Практика развития афро-азиатских и латиноамериканских стран в 1950-60-х гг. с жестокой очевидностью выявила слабость и даже порочность постулатов «идеальной» модернизации, и в конце названного периода последовал их решительный и всесторонний пересмотр. Общим его направлением сделался отказ от рецептов форсированной модернизации, вдохновляемых идеей «скачка», образом прямолинейной трассы в движении от «традиционности» к «современности». На смену пришло толкование этого перехода как длительной исторической эпохи, наполненной противоречивым соединением форм нового и старого. Вместо представления о прирожденном пороке стал утверждаться конструктивный подход к «традиционности», подразумевавший дифференциацию различных элементов традиции и возможность их частичного и избирательного использования в модернизационной стратегии.

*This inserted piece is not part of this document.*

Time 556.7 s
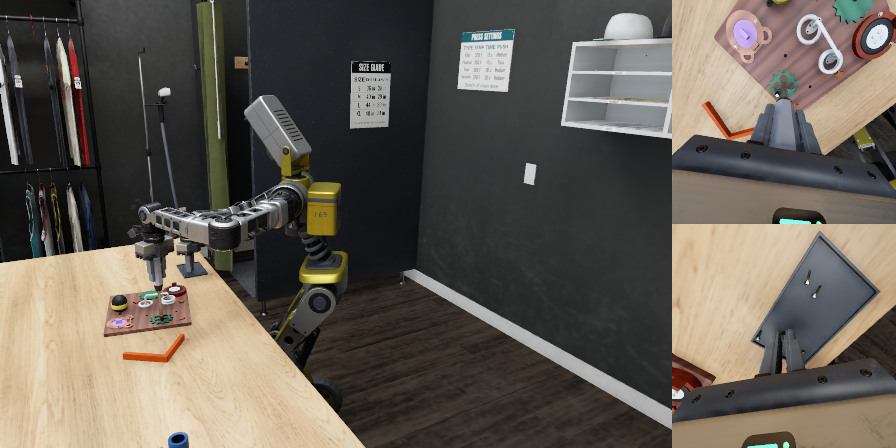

Важное место в пересмотре заняли политические вопросы. Теоретиков модернизации по-человечески потрясла волна насилия, захлестнувшая многие районы развивающегося мира с началом движения к вожделенной «современности». Следовавшие здесь один за другим политические перевороты и социальные потрясения сопровождались многочисленными жертвами и отбрасывали развивающиеся страны далеко назад от идеальных целей. Обеспечение политического порядка и сохранение социальной стабильности начали осознаваться как высшие приоритеты в процессе развития. Эта установка и стала руководящей для профессора Хантингтона, а важность политического порядка, поиск способов его достижения и укрепления сделались лейтмотивом публикуемой книги.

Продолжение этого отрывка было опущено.